A couple of months ago, one of my mother’s students came out to her. The young man had seen pictures of the two of us on social media, realized I was gay, and thought This woman still talks to her son; she must be an ally! He asked her to talk to his parents, who were having a less than stellar time with the revelation - being, themselves, good, staunch Christian conservatives of the deep East Texas variety. She declined to speak to his parents, and told him that she was sure his parents would find a way to continue to love him.
See, here’s the thing.
My parents love me. I do not for a second doubt that. But (of course there’s a ‘but’) they don’t love all parts of me. I’m sure this isn’t relegated to just my parents or just the situation of having a gay son. My folks don’t love LGBTQ people. Like many Christian conservatives, they practice the notion of hating the sin and loving the sinner.

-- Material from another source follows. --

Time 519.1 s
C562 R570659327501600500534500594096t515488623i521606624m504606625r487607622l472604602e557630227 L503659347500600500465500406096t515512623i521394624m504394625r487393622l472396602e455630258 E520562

I’ve never understood this phrase. I think it evolved from the Biblical notion (the book of Matthew, specifically) of loving your enemies and praying for those that persecute you. It’s the idea that we are all people, and though some of us do terrible things we are still worthy of redemption and “god’s love”. To apply this idea to an intrinsic fact about someone’s being, however, makes no sense to my soul. I never chose to be gay. Folks don’t choose their gender. People don’t choose their race (unless you’re Rachel Dolezal?). Loving the sinner and hating the sin works for murderers, maybe. Thieves, cheats, con artists, rapists, Harvey Weinstein...maybe there are those who find a way to love the person separate from their transgression. I’ve never understood how that applies to compartmentalizing your love for your LGBTQ child.

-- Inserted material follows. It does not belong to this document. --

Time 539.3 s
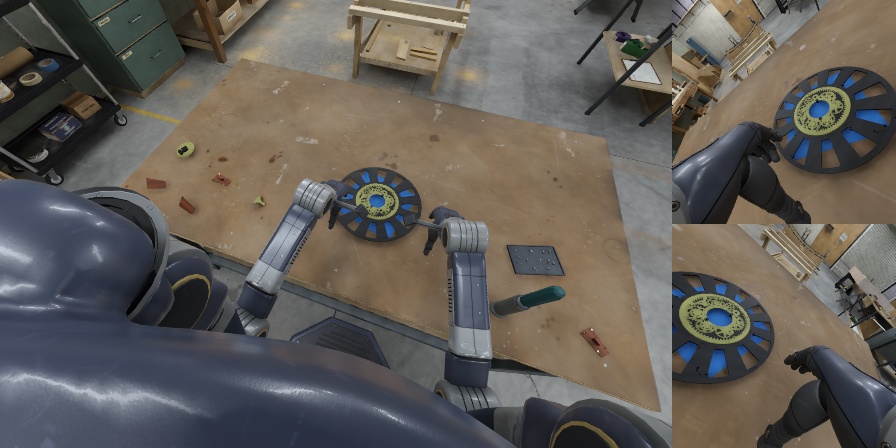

The (now-cancelled) Roseanne reboot was a perfect TV example of The Special. Roseanne, the character and the person, has become a staunch Trump-supporting conservative of the conspiracy theory slinging variety. The character voted for Trump against her own self-interests, but, more than that, against the interests of her grandchildren. Roseanne’s grandchildren are biracial and ostensibly queer, respectively, and she seems to dote on them unconditionally. It’s interesting to try to square the idea that Gramma Rosie could tell you how much she loves you to the moon and back, would fight armies for you, would go to your school and tell all the kids there to stop picking on you just because you like to wear sequin skirts and you identify as male...with the fact that she very much supports an administration who seeks at every turn to dehumanize marginalized folks who are just like you.
We all have a Gramma Rosie in our life. A racist aunt who hugs you and loves you and welcome your Mexican boyfriend to the family cookout...and then posts a Build the Wall meme on Facebook. A father who doesn’t mind the fact that his teenage son will have sex with practically anything wearing a skirt, but when it’s a person of color all of a sudden here come the Bible verses about not mixing with other tribes.

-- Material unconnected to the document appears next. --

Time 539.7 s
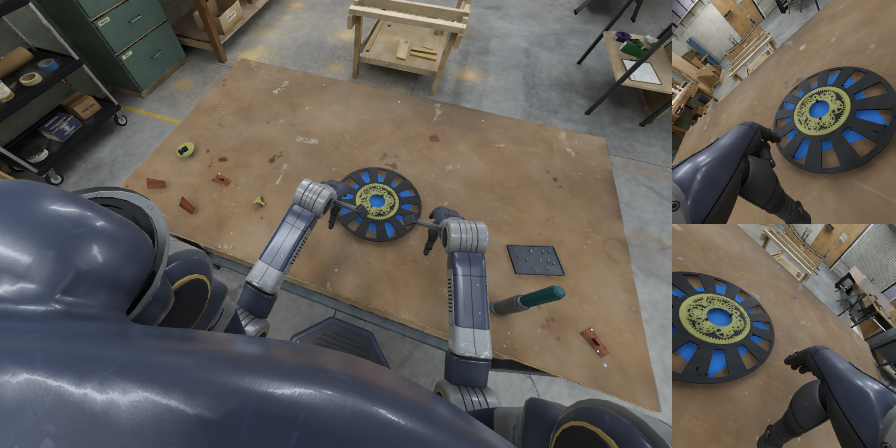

Being The Special means that people love a specific part of you - most likely the part they’re related to or sit next to in the office breakoom - and set about forgetting that all those other parts of you - being LGBTQ, your religion, your skin - are also equally you. I can no more remove my sexuality than I can my genetic link to my family, and to love only one part of that means that you do not love the entirety of my being. Yet, somehow, parents, friends, coworkers, and lovers all around the world think this is possible.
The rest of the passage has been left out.